Unions, for the most part, have supported continued waivers. American Federation of Teachers President Randi Weingarten told Education Next that teachers need data about student achievement but suggested that testing students this spring could simply provide more proof points of worsening inequality. School districts that are wealthy enough to put in place social distancing and extra in-school learning spaces will naturally be places where “kids have done much better,” she predicted. “It’s hard to have a real analysis of these numbers for any kind of purpose this year.”

What the Tests Will Show

If, as is likely, the tests do go forward in most states, The Education Trust’s Wallin said families should prepare for harsh results. The data, she said, may offer stark contrasts between white students and students of color, as well as between students from high- and low-income families. “We have real concerns that the data is going to show that there have been drops or that there are larger gaps than existed before. We still think that’s worth knowing, and it’s worth giving parents and families some kind of information about how their student is progressing, rather than go two full years without getting any information of quality, or that’s consistent.”
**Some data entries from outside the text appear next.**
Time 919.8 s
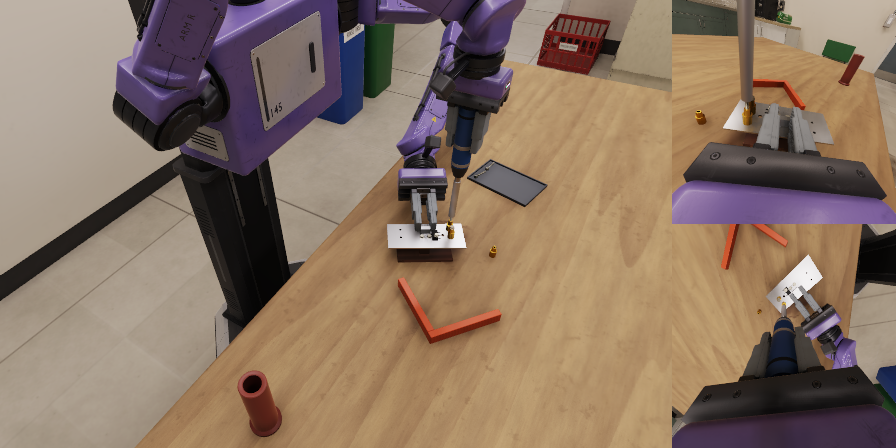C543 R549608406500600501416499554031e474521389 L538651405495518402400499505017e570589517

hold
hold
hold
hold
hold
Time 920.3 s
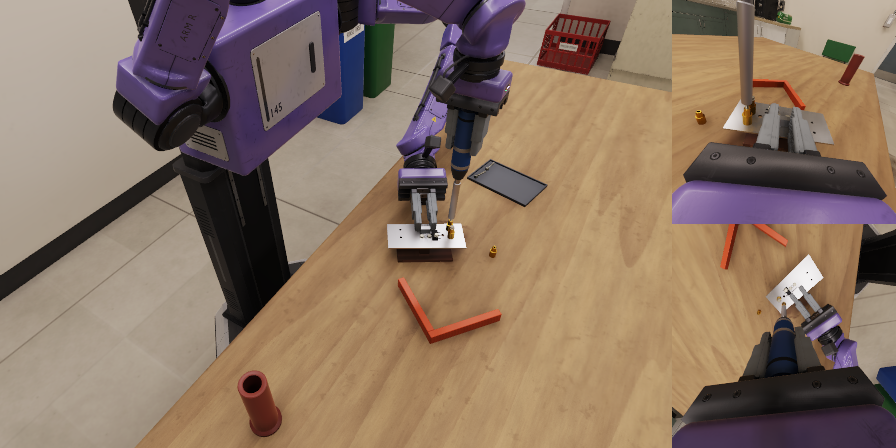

She said the results may actually show that advantaged students, with more consistent access to instruction, did better in quarantine. The prospect of “the top going up and the bottom going down, I think, is really disconcerting,” she said. “And that’s where we want to see if that plays out. And frankly, that information is important to know when we think about driving resources moving forward.”

She advises that states not do what they usually do and take months to analyze the testing results. Rather, she said, they should act on the data as quickly as possible.

“Frankly, it needs to inform how to deal with summer,” she said. “Let’s hope for an ideal world where some students can receive in-person instruction or even continue distance learning over the summer to help make up some of the time that they’ve lost. But if we don’t have the assessment data in time to do that, it loses some of its value.”

Whether states can use the data they get to make a difference remains an open question.

Michigan’s Rice told lawmakers in February that the state’s M-STEPs are “postmortem tests” that won’t be helpful to determine what should be done, for instance, with students this summer. “By the time (the scores) come back, in aggregate, your children have moved to the next grade. They’re not helpful the way we would like tests to be helpful in education, for quick determinations of where kids are and quick movements of instruction to address those needs.”

He faced resistance from Republican lawmakers—one of them, Representative Pamela Hornberger, who represents a district in eastern Michigan, said she was disturbed by Rice’s “advocacy for what I would call a lack of accountability.”

“We have a whole group of parents and students and families across our communities, across our state, that are really struggling right now to understand why they should keep their kids in public education,” Hornberger said. “And it is a difficult sell. They feel like they’ve been shortchanged.”

Rice noted that Michigan still plans to administer less-invasive benchmark tests that state lawmakers have mandated. The benchmark “dipstick” tests will give educators a sense of “roughly where kids were coming out of a pandemic.”

That, he said, will give teachers exactly the information they need to recalibrate instruction going forward.

“Benchmarks are critical,” Rice said. “States summatives? Not so much, in a pandemic.”

Greg Toppo is the author of The Game Believes In You: How Digital Play Can Make Our Kids Smarter (St. Martin’s Press, 2015) and a journalist with nearly 25 years of experience, most of it covering education. He is co-author of Running with Robots: The American High School’s Third Century, about automation, artificial intelligence, and the future of high school (forthcoming from MIT Press).